Applications of Forensic Toxicology

Forensic toxicology has a number of applications. Traditionally, it is used in death investigations. It provides clinicians with information of a possible drug taken in overdose, or authorities investigating a sudden death or poisoning with information on the possible substances(s) used. Ultimately toxicology testing results will assist the medical practitioner, coroner or medical examiner in establishing the evidence of drug use, or by refuting the use of relevant drugs.
Toxicology testing is also important in victims of crime, or in persons apprehended for a crime. Drugs may have been given by the assailant to reduce consciousness of the victim, such as in rape cases. These drugs include the benzodiazepines (e.g. Rohypnol) and y-hydroxybutyrate (GHB). Toxicology also establishes if any drug was used by the victim and which may have affected consciousness or behavior. Defendants arrested shortly after allegedly committing a violent crime may be under the influence of drugs. It is vital, therefore, that toxicology testing is conducted (on relevant specimens) to establish the extent of drug use, as allegations of drug use and its effect on intent or clinical state may be raised in legal proceedings.
Forensic toxicology is also used in employment drug testing and in human performance testing. The former category relates to the detection of drugs of abuse in persons in a place of employment, prior to being hired by an employer, or even a person in detention, such as in a prison. Human performance testing relates to the detection of drugs that might have increased (usually) performance in athletic events. This may even apply to animals such as horses. Specimens used in these cases are usually urine, although hair is increasingly used to provide a longer window of opportunity.


Initial Tests and Confirmation

The foremost goal in forensic toxicology is the need to provide a substantial proof of the presence of a substance(s). The use of conventional gas chromatography (GC), thin-layer chromatography (TLC) or high-performance liquid chromatography (HPLC) would not normally be sufficient to accept unequivocal proof of the presence of a chemical substance. Two or more independent tests are normally required, or the use of a more powerful analytical test, such as mass spectrometry (MS) is often preferred. Because of the need to perform a rigorous analysis, the analytical schema is often broken up into two steps. The identification stage is termed the screening or initial test, while the second analytical test is the confirmation process. The confirmation process often also provides a quantitative measure of how much substance was present in the sample, otherwise a separate test is required to quantify the amount of substance present in the specimen (see later). In all processes it is important that no analytical inconsistency appears, or a result may be invalidated (Fig. 1). For example, in the identification of codeine in a blood specimen, an immunoassay positive to opiates is expected to be positive when codeine is confirmed. The apparent detection of a drug in one analytical assay, but not in another, means that the drug was not confirmed, providing both assays are capable of detecting this drug.
Table 1 lists common techniques used in screening and confirmation assays. While MS is the preferred technique for confirmation of drugs and poisons, some substances display poor mass spectral definition. Compounds with base ions at mass:charge ratios of less than 100, or with common ions such as m/z 105 and with little or no ions in the higher mass range, are not recommended for confirmation by MS alone. Derivitization of a functional group to produce improved mass spectral properties can often be successful. Common derivatives include perfluoro-acyl esters, trimethyl silyl ethers, etc. Alternatively,reliance on other chromatographic procedures can provide adequate confirmation. It is important when using any chromatographic procedure (HPLC, GC, capillary electrophoresis (CE), etc.), that the retention time of the substance being identified matches with that of an authentic standard.
Identification, confirmation and quantification processes in forensic toxicology.
Figure 1 Identification, confirmation and quantification processes in forensic toxicology.
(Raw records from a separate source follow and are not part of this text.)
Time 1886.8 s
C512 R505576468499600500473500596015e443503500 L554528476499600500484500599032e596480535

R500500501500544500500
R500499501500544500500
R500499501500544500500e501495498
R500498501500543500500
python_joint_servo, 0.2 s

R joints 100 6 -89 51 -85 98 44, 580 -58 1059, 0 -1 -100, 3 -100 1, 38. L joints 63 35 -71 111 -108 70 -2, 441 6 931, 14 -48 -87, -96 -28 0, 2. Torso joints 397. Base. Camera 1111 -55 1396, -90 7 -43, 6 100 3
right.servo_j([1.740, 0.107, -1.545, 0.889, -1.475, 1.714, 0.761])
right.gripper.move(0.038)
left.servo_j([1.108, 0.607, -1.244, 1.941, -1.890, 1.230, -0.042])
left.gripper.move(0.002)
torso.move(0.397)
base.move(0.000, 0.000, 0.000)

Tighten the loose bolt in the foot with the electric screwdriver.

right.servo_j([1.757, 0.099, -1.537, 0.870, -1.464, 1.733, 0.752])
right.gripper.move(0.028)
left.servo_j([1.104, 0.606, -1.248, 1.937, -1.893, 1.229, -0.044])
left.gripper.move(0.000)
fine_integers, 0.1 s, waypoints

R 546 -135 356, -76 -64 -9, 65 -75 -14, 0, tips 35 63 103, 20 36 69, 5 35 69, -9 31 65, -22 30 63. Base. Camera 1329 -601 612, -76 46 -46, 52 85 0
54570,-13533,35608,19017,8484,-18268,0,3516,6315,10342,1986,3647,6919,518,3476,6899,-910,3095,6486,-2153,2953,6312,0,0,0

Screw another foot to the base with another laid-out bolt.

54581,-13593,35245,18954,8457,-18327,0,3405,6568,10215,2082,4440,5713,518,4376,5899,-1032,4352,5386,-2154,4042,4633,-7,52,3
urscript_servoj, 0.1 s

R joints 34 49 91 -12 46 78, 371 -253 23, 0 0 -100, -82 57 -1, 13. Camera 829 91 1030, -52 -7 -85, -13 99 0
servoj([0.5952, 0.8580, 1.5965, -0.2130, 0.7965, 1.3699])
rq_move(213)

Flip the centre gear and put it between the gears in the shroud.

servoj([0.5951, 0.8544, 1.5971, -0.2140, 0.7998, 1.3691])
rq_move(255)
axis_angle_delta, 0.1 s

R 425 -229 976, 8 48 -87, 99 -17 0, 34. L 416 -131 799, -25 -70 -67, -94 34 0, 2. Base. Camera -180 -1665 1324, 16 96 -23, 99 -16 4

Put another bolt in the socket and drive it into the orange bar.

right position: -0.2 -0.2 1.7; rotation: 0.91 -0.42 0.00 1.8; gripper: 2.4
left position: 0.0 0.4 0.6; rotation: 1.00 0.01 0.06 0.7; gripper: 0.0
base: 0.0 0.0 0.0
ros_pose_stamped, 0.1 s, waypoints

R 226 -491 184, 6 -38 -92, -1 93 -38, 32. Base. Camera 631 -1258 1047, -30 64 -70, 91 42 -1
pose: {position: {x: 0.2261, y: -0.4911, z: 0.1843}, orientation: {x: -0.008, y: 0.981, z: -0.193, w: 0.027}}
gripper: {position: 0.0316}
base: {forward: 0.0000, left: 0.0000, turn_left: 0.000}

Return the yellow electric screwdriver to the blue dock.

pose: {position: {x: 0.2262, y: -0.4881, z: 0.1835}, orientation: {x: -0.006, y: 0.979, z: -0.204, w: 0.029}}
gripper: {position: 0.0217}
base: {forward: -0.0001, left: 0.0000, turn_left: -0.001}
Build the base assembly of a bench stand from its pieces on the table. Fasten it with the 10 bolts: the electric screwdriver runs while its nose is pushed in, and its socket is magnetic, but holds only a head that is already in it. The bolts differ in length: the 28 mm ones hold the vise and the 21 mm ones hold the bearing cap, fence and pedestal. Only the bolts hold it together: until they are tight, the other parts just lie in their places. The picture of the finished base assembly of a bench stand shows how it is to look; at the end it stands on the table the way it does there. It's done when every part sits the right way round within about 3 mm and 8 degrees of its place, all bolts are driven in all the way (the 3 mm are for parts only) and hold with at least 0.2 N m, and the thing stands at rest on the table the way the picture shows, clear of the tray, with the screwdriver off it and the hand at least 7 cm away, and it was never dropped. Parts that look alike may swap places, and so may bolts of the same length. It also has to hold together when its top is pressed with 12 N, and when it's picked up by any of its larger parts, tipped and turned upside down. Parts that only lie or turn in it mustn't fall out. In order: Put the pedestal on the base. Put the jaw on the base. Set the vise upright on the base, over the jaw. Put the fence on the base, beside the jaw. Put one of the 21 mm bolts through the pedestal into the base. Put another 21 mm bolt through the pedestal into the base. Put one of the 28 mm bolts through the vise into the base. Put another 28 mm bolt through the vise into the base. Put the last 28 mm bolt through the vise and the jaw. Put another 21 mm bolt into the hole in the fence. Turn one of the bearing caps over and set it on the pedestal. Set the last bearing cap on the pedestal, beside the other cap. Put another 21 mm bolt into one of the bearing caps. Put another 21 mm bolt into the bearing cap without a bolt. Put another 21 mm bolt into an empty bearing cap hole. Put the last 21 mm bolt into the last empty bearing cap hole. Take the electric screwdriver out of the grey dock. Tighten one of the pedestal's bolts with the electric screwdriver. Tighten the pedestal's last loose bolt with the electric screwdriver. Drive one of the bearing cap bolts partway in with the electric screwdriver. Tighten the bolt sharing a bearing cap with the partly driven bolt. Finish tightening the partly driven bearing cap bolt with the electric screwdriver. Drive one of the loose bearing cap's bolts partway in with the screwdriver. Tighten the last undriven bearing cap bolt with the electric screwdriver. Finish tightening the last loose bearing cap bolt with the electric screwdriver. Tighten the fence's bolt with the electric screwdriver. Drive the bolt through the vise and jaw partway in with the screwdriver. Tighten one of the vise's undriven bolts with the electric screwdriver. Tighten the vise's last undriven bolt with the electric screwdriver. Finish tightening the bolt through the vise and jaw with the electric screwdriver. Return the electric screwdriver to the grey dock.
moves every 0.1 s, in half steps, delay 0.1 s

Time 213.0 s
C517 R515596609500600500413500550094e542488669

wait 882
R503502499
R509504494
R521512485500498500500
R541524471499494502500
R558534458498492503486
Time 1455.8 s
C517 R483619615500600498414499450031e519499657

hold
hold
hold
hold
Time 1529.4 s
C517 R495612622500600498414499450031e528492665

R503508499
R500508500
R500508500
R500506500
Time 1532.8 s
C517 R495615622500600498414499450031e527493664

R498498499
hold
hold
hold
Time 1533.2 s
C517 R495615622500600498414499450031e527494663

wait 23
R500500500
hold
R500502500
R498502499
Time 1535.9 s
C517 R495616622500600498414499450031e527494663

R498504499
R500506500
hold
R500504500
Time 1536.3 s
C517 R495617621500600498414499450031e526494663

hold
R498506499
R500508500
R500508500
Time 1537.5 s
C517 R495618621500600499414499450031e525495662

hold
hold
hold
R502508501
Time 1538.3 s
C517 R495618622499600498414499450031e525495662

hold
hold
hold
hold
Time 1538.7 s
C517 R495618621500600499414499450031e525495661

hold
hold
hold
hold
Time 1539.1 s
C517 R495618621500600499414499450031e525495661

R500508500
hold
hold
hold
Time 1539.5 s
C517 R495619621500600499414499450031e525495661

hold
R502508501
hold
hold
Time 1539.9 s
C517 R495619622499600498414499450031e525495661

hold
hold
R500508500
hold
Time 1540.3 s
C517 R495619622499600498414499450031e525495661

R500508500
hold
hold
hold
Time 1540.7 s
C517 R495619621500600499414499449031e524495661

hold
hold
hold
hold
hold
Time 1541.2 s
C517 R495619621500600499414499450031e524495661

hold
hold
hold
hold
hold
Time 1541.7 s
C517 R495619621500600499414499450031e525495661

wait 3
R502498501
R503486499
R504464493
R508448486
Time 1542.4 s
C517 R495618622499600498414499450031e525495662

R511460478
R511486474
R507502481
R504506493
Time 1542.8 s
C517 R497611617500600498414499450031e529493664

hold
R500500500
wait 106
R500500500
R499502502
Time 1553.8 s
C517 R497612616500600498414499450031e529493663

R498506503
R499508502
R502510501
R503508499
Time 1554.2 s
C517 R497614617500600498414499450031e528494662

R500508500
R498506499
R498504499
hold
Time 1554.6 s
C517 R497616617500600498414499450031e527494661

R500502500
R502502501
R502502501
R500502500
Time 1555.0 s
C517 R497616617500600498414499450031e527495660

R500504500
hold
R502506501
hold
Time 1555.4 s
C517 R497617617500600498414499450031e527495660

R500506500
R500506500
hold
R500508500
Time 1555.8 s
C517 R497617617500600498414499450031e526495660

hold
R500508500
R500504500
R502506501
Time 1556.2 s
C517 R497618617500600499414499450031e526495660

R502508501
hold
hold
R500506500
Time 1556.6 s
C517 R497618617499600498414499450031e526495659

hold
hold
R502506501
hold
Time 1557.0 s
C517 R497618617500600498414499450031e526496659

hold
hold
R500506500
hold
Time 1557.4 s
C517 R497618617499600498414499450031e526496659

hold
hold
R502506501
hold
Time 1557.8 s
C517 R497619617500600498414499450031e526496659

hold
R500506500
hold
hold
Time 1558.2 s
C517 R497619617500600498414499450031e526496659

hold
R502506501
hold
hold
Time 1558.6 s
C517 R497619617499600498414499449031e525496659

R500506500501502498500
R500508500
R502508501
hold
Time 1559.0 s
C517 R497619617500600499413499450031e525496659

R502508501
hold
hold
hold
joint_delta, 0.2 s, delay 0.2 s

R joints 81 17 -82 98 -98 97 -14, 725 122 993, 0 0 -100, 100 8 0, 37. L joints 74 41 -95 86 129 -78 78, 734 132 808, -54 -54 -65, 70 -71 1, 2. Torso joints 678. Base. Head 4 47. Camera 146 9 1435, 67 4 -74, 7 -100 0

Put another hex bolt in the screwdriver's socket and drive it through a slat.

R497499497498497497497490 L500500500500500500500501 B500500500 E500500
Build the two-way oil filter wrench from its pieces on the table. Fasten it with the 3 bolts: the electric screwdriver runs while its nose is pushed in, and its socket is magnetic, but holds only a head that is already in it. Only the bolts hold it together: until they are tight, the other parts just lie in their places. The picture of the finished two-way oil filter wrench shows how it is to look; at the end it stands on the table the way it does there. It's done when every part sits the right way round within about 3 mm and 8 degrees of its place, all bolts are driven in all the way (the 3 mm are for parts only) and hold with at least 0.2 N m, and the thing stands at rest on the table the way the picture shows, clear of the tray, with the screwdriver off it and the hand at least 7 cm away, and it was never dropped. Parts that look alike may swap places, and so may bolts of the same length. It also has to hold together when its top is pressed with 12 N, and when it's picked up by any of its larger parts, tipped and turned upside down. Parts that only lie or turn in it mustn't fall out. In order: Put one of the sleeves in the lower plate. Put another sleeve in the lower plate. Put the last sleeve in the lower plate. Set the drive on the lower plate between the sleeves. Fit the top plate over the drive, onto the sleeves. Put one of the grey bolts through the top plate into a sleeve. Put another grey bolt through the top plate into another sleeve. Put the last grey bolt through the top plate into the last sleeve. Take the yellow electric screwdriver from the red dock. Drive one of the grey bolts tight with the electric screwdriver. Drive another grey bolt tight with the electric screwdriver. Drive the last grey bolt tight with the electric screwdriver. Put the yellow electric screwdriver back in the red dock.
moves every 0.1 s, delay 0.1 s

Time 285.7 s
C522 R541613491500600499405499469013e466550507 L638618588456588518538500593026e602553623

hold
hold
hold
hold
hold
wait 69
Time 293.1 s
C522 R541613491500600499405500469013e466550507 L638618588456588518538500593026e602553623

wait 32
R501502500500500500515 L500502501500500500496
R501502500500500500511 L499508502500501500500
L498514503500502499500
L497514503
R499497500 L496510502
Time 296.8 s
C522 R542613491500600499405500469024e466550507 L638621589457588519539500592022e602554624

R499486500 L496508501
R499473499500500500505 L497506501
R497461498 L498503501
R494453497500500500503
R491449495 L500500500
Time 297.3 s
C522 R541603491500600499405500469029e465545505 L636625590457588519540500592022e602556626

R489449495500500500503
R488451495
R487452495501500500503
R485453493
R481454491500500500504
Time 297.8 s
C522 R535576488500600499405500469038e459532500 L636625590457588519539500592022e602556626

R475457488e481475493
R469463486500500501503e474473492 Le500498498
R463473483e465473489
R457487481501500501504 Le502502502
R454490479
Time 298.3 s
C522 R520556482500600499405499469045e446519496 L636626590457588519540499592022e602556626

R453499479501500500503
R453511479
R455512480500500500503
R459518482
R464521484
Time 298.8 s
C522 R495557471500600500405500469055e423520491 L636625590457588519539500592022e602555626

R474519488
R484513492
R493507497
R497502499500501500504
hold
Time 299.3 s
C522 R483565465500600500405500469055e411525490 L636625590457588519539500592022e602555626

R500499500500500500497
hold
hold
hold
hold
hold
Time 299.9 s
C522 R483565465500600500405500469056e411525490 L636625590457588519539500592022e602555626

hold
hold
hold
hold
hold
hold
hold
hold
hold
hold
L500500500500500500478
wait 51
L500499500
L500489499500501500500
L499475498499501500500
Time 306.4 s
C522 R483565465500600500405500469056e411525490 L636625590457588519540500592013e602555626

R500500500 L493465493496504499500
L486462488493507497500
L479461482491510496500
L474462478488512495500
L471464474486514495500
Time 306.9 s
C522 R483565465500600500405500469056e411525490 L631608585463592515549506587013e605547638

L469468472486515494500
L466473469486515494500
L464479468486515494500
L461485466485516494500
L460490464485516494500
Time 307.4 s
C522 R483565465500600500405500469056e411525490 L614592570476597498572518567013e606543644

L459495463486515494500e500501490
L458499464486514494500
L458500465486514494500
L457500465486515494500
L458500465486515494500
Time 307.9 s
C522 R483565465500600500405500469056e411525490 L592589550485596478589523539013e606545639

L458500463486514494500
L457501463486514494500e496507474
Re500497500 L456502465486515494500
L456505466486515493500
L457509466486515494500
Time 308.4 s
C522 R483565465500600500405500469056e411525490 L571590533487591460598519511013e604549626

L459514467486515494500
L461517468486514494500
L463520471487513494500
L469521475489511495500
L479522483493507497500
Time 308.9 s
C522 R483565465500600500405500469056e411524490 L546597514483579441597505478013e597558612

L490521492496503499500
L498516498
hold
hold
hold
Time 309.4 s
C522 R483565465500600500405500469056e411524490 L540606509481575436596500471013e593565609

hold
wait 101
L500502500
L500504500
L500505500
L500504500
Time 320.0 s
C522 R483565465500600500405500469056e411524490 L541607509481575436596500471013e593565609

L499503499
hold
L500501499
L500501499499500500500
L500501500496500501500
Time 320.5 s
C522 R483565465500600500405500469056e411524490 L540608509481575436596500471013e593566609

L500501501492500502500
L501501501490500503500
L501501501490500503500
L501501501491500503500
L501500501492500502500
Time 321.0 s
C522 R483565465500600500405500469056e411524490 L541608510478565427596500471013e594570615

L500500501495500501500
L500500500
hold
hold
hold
Table 1 Screening and confirmation techniques

Screening tests Confirmation tests
Immunoassays MS (LC, GC, CE)
Spectroscopy (UV, F, etc.) Second chromatographic test
HPLC (UV, F, ECD, CD) HPLC (DAD)
GC (FID, NPD, TD) AAS
CE (UV, F) ICP-MS
AAS, colorimetric tests

AAS, atomic absorption spectroscopy; CD, conductivity detection; CE, capillary electrophoresis; DAD, photodiode array detector; ECD, electrochemical detector; F, fluorescence; FID, flame ionization detector; GC, gas chromatography; HPLC, high-performance liquid chromatography; ICP-MS, inductively coupled plasma MS; LC, liquid chromatography; MS, mass spectrometry; NPD, nitrogen-phosphorus detector; TD, thermionic detector; UV, ultraviolet.
Some apparent analytical inconsistencies may provide important forensic information. For example, if a result for opiates is negative in urine, but positive in blood, it is possible that heroin (which is rapidly metabolized to morphine) was administered shortly before death, and therefore metabolites had not yet been excreted. This situation is often found in heroin users suffering an acute sudden death, in whom substantial urinary excretion has not yet occurred.

Common Drugs and Poisons

The most common drugs and poisons are clearly the initial targets of any forensic toxicological analysis, particularly if no specific information is available to direct the investigation. The most common substances can be categorized as fitting into four classes: alcohol (ethanol), illicit drugs, licit (ethical) drugs, and the nondrug poisons. An example of the distribution of drugs in various types of coroner’s cases is shown in Table 2. These data are likely to be similar throughout developed countries.
Alcohol is the most frequent finding in many countries, and, when detected, can play an important role in any investigation because of its ability to depress the central nervous system (CNS). At best, alcohol will modify behavior, causing disinhibition and possible aggression; at worst, it can cause death, either by itself, or in combination with another drug.
Illicit drugs include the amphetamines, barbiturates, cocaine, heroin and other opiates, cannabis,phencyclidine, designer fentanyls and lysergic acid diethylamide (LSD). It should be borne in mind that some illicit drugs also have medical uses in some countries. Cocaine is used in some forms of facial and nasal surgery, amphetamine is used to treat narcolepsy and attention deficit syndrome, and cannabis is used (among other indications) to reduce nausea following chemotherapy.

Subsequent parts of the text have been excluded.